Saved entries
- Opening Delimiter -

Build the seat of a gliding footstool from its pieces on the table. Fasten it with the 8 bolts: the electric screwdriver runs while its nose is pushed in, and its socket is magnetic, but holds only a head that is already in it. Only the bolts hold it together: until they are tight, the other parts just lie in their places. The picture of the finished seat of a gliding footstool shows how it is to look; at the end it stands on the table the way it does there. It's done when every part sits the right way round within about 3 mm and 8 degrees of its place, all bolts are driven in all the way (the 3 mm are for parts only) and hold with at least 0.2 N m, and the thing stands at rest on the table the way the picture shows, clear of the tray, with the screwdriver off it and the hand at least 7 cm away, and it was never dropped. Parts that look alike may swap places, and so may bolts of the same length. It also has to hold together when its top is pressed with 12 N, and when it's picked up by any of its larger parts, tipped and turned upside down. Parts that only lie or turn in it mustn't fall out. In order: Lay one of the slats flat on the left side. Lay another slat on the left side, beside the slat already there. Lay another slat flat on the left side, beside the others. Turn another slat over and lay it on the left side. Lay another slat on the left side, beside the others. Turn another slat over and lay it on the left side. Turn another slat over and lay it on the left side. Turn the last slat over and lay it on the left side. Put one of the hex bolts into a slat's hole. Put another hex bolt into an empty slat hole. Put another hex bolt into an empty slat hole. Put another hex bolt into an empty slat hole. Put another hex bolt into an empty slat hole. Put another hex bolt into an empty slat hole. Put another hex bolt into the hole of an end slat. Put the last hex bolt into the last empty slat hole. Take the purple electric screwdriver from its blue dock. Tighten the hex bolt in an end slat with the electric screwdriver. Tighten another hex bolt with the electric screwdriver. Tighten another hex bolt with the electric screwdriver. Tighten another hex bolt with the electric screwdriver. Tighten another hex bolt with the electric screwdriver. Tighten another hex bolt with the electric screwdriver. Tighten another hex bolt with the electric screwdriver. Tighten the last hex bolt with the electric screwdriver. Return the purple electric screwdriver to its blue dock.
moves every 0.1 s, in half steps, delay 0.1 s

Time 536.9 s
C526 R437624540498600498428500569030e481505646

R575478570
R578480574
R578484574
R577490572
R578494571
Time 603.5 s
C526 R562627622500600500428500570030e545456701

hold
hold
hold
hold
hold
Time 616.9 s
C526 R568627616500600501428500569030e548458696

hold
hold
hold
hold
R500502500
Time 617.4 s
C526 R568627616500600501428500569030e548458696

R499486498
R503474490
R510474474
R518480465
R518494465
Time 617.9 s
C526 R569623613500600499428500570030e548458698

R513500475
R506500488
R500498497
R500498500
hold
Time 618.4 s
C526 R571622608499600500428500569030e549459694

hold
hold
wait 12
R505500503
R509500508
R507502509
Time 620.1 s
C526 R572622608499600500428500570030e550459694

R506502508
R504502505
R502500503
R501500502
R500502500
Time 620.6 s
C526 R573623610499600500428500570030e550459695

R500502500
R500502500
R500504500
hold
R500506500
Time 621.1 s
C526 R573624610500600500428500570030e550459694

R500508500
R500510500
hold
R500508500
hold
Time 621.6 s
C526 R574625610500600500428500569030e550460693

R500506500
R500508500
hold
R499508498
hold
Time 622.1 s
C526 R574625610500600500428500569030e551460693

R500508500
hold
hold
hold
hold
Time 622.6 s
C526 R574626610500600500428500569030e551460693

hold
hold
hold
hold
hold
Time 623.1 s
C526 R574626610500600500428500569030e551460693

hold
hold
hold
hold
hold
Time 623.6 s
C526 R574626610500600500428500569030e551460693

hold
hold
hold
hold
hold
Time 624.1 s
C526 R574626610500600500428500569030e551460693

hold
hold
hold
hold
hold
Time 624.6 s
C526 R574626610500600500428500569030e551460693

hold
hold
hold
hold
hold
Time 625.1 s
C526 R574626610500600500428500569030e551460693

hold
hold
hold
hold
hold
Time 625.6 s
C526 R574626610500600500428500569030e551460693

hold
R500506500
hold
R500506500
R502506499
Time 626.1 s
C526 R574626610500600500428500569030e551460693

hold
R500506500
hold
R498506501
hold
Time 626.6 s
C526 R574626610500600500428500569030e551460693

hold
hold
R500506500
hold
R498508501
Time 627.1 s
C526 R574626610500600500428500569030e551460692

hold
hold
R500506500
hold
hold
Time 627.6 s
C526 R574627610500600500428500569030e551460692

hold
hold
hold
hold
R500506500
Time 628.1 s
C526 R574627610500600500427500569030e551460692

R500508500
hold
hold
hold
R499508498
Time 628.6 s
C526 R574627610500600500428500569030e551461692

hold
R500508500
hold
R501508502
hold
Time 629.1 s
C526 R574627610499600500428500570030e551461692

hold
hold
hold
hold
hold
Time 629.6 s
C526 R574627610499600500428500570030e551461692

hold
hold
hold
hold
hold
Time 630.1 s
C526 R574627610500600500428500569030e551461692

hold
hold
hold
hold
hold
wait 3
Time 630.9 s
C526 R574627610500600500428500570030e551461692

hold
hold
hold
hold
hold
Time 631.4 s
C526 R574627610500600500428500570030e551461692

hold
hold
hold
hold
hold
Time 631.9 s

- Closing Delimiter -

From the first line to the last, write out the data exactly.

Build the seat of a gliding footstool from its pieces on the table. Fasten it with the 8 bolts: the electric screwdriver runs while its nose is pushed in, and its socket is magnetic, but holds only a head that is already in it. Only the bolts hold it together: until they are tight, the other parts just lie in their places. The picture of the finished seat of a gliding footstool shows how it is to look; at the end it stands on the table the way it does there. It's done when every part sits the right way round within about 3 mm and 8 degrees of its place, all bolts are driven in all the way (the 3 mm are for parts only) and hold with at least 0.2 N m, and the thing stands at rest on the table the way the picture shows, clear of the tray, with the screwdriver off it and the hand at least 7 cm away, and it was never dropped. Parts that look alike may swap places, and so may bolts of the same length. It also has to hold together when its top is pressed with 12 N, and when it's picked up by any of its larger parts, tipped and turned upside down. Parts that only lie or turn in it mustn't fall out. In order: Lay one of the slats flat on the left side. Lay another slat on the left side, beside the slat already there. Lay another slat flat on the left side, beside the others. Turn another slat over and lay it on the left side. Lay another slat on the left side, beside the others. Turn another slat over and lay it on the left side. Turn another slat over and lay it on the left side. Turn the last slat over and lay it on the left side. Put one of the hex bolts into a slat's hole. Put another hex bolt into an empty slat hole. Put another hex bolt into an empty slat hole. Put another hex bolt into an empty slat hole. Put another hex bolt into an empty slat hole. Put another hex bolt into an empty slat hole. Put another hex bolt into the hole of an end slat. Put the last hex bolt into the last empty slat hole. Take the purple electric screwdriver from its blue dock. Tighten the hex bolt in an end slat with the electric screwdriver. Tighten another hex bolt with the electric screwdriver. Tighten another hex bolt with the electric screwdriver. Tighten another hex bolt with the electric screwdriver. Tighten another hex bolt with the electric screwdriver. Tighten another hex bolt with the electric screwdriver. Tighten another hex bolt with the electric screwdriver. Tighten the last hex bolt with the electric screwdriver. Return the purple electric screwdriver to its blue dock.
moves every 0.1 s, in half steps, delay 0.1 s

Time 536.9 s
C526 R437624540498600498428500569030e481505646

R575478570
R578480574
R578484574
R577490572
R578494571
Time 603.5 s
C526 R562627622500600500428500570030e545456701

hold
hold
hold
hold
hold
Time 616.9 s
C526 R568627616500600501428500569030e548458696

hold
hold
hold
hold
R500502500
Time 617.4 s
C526 R568627616500600501428500569030e548458696

R499486498
R503474490
R510474474
R518480465
R518494465
Time 617.9 s
C526 R569623613500600499428500570030e548458698

R513500475
R506500488
R500498497
R500498500
hold
Time 618.4 s
C526 R571622608499600500428500569030e549459694

hold
hold
wait 12
R505500503
R509500508
R507502509
Time 620.1 s
C526 R572622608499600500428500570030e550459694

R506502508
R504502505
R502500503
R501500502
R500502500
Time 620.6 s
C526 R573623610499600500428500570030e550459695

R500502500
R500502500
R500504500
hold
R500506500
Time 621.1 s
C526 R573624610500600500428500570030e550459694

R500508500
R500510500
hold
R500508500
hold
Time 621.6 s
C526 R574625610500600500428500569030e550460693

R500506500
R500508500
hold
R499508498
hold
Time 622.1 s
C526 R574625610500600500428500569030e551460693

R500508500
hold
hold
hold
hold
Time 622.6 s
C526 R574626610500600500428500569030e551460693

hold
hold
hold
hold
hold
Time 623.1 s
C526 R574626610500600500428500569030e551460693

hold
hold
hold
hold
hold
Time 623.6 s
C526 R574626610500600500428500569030e551460693

hold
hold
hold
hold
hold
Time 624.1 s
C526 R574626610500600500428500569030e551460693

hold
hold
hold
hold
hold
Time 624.6 s
C526 R574626610500600500428500569030e551460693

hold
hold
hold
hold
hold
Time 625.1 s
C526 R574626610500600500428500569030e551460693

hold
hold
hold
hold
hold
Time 625.6 s
C526 R574626610500600500428500569030e551460693

hold
R500506500
hold
R500506500
R502506499
Time 626.1 s
C526 R574626610500600500428500569030e551460693

hold
R500506500
hold
R498506501
hold
Time 626.6 s
C526 R574626610500600500428500569030e551460693

hold
hold
R500506500
hold
R498508501
Time 627.1 s
C526 R574626610500600500428500569030e551460692

hold
hold
R500506500
hold
hold
Time 627.6 s
C526 R574627610500600500428500569030e551460692

hold
hold
hold
hold
R500506500
Time 628.1 s
C526 R574627610500600500427500569030e551460692

R500508500
hold
hold
hold
R499508498
Time 628.6 s
C526 R574627610500600500428500569030e551461692

hold
R500508500
hold
R501508502
hold
Time 629.1 s
C526 R574627610499600500428500570030e551461692

hold
hold
hold
hold
hold
Time 629.6 s
C526 R574627610499600500428500570030e551461692

hold
hold
hold
hold
hold
Time 630.1 s
C526 R574627610500600500428500569030e551461692

hold
hold
hold
hold
hold
wait 3
Time 630.9 s
C526 R574627610500600500428500570030e551461692

hold
hold
hold
hold
hold
Time 631.4 s
C526 R574627610500600500428500570030e551461692

hold
hold
hold
hold
hold
Time 631.9 s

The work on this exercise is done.